The theoretically optimal classifier under class imbalance
Assume the test distribution $\mathcal{T}$ shares class-conditional distributions with the training set $\mathcal{X}$ but has different class priors: $P^{\mathcal{X}}(X|Y) = P^{\mathcal{T}}(X|Y)$, $P^{\mathcal{X}}(Y) \neq P^{\mathcal{T}}(Y)$. This prior-shift assumption is standard in class-imbalanced settings.
Given a classifier $f^*(X)$ optimised on $P^{\mathcal{X}}(X,Y)$, the optimal Bayes classifier on the test distribution satisfies $$f^{\mathcal{T}}(X) \propto \frac{f^*(X)\, P^{\mathcal{T}}(Y)}{P^{\mathcal{X}}(Y)}.$$
The same optimal classifier is also optimal on the resampled unlabelled distribution $\displaystyle\frac{P^{\mathcal{U}}(X,Y)\,P^{\mathcal{T}}(Y)}{P^{\mathcal{U}}(Y)}$.
The key implication: pseudo-label offsets should be calibrated to the test distribution $P^{\mathcal{T}}(Y)$, not to the unlabeled training distribution $P^{\mathcal{U}}(Y)$. When $P^{\mathcal{T}}(Y)$ is uniform (the standard evaluation assumption), the optimal classifier should maximise class-averaged likelihood.
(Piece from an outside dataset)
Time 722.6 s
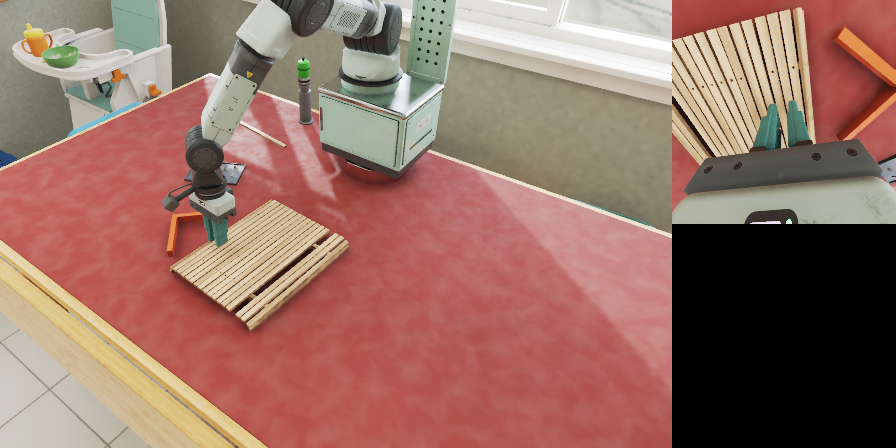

The optimal Bayes classifier on $P^{\mathcal{U}}(X,Y)$ should have maximised class-averaged likelihood, when $P^{\mathcal{T}}(Y)$ is uniform.
From this lens, both DA and LA are provably suboptimal. DA aligns pseudo-label priors to $P^{\mathcal{U}}(Y)$ — the wrong distribution — leading to increased false negatives for minority classes without improving true positives. LA subtracts a fixed log-prior offset, which is theoretically justified only when $f^*(X)$ is perfectly calibrated. Neural networks during SSL are systematically uncalibrated, and their logit distributions shift throughout training, so the optimal offset must shift accordingly. LA has no mechanism to track this.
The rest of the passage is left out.